Programming Assignment 2: Here we use helper functions defined above in assignment 1 to help build a 2 Layer shallow NN and a L layer deep NN. We find optimal weights using training data and then apply those weights on test data to predict whether the picture has a cat or not.

Here's the link to pgm assigment:

Deep+Neural+Network+-+Application+v8.html

This project has 2 python pgm, that we need to understand.
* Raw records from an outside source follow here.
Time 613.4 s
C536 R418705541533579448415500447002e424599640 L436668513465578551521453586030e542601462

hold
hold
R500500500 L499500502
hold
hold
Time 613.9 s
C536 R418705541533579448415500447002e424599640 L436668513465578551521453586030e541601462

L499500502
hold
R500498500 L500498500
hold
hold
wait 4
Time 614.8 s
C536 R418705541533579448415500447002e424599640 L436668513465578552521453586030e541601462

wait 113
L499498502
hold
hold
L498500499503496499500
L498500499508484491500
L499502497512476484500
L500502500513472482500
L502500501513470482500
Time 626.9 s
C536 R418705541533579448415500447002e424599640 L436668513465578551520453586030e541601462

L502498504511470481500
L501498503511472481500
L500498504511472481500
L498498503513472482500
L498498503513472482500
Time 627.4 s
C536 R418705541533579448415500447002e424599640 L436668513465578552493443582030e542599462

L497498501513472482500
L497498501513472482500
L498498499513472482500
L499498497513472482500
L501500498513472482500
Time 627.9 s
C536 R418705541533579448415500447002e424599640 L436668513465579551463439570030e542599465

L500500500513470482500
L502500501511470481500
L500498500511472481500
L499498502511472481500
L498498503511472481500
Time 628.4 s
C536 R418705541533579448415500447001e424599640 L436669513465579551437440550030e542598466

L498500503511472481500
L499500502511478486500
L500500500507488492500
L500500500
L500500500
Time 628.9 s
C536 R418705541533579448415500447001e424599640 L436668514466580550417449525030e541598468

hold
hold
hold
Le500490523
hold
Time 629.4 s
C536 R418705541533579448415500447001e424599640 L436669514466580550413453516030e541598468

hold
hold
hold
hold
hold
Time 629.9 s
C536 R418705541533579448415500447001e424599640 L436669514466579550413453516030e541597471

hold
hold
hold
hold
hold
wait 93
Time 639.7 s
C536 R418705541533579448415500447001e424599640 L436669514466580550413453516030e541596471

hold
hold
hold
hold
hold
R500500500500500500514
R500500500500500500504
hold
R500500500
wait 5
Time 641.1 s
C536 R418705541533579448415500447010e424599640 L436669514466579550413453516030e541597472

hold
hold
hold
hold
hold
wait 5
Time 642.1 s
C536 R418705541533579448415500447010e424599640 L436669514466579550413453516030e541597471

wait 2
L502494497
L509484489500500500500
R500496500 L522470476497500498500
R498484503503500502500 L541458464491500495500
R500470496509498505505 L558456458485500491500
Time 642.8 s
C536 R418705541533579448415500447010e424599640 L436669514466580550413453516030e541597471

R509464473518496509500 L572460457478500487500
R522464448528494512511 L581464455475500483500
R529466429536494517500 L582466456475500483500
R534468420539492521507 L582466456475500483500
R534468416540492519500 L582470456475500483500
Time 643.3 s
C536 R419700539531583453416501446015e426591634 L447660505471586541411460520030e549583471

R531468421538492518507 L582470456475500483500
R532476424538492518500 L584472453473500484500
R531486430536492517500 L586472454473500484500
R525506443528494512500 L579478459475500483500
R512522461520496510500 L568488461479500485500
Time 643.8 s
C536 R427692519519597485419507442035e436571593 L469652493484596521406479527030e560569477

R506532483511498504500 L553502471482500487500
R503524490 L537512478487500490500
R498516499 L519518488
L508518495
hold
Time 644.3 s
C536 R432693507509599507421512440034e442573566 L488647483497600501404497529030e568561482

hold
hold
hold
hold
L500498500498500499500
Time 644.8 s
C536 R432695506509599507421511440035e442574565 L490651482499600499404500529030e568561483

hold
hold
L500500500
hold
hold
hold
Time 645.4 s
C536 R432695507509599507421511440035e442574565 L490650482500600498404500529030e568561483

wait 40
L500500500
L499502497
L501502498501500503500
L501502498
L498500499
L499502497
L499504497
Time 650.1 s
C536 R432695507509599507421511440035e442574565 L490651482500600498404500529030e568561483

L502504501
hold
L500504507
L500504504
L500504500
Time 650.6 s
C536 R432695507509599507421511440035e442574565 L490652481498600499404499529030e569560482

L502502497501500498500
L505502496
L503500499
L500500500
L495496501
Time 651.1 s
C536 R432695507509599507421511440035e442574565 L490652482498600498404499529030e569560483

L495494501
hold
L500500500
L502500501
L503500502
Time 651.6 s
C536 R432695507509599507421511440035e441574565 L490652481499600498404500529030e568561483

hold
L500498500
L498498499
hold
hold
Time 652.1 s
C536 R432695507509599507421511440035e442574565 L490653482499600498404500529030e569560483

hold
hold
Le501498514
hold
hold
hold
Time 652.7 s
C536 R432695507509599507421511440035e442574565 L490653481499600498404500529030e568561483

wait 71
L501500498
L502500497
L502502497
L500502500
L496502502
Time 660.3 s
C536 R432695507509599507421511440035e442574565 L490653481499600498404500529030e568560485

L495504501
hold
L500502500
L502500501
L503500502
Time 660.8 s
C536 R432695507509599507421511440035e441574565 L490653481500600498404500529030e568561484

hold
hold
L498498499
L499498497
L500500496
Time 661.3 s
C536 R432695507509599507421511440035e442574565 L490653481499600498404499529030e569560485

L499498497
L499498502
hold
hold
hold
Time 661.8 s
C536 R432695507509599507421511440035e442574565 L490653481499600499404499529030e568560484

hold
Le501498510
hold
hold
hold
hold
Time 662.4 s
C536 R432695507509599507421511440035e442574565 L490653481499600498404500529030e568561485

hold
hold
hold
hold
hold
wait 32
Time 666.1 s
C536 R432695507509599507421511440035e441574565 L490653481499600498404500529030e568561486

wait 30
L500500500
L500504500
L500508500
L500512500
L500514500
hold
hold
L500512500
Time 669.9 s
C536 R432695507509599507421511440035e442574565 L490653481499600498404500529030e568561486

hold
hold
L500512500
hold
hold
A. dnn_app_utils_v3.py => this is a pgm that defines all the functions that we defined in assignment 1 above (both from dnn_utils_v2.py and test_cr1_wk4_ex1.py). So, either we can use our functions from assignment 1 or use functions in here. If you wrote all functions in assignment 1 correctly, then it should match all functions in this pgm below (except for few difference noted below).

dnn_app_utils_v3.py

The few differences to note in above pgm are:

  • load_data() function: This function is extra here. It is exactly same as load_dataset() that we used in week2 assignment to load cat vs no cat dataset. Here too we load the same cat vs no cat dataset that's in h5 file.
  • predict(): This prints accuracy for any i/p set X (which can have multiple pictures in it). It uses w,b and generates output y hat for the given X. If y hat > 0.5, it predicts it as cat, else non cat. It then compares the results to actual y values, and prints accuracy. It only calls 1 function=> L_model_forward. In returns probability array "p" for all pictures. I added extra var "probas" (which is the output value y hat), so that we can how close or far off were different predictions, even if they were correct or wrong. This gives us a sense of how our algorithm is doing.
  • print_mislabeled_images(): This takes as i/p dataset X,Y along with predicted Y hat, and plots all images that aren't same as what was predicted (i.e wrongly classified)
  • IMPORTANT: initialize_parameters_deep() function: This function is same as what we wrote in assignment 1 above, with a subtle difference. Here we use a different number to initialize w. Instead of multiplying the random number by 0.01, we multiply it by 1/ np.sqrt(layer_dims[l-1]) for a given layer l. As you will see, this causes a lot of difference in getting the cost low. With 0.01, our cost starts at 0.693148, and remains at 0.643985 at 2400 iteration. Accuracy for training data remains low at 0.65. However, using the new sqrt multiplier, our cost starts at 0.771749, and goes down to 0.092878 at iteration 2400, giving us a training data accuracy of 0.98.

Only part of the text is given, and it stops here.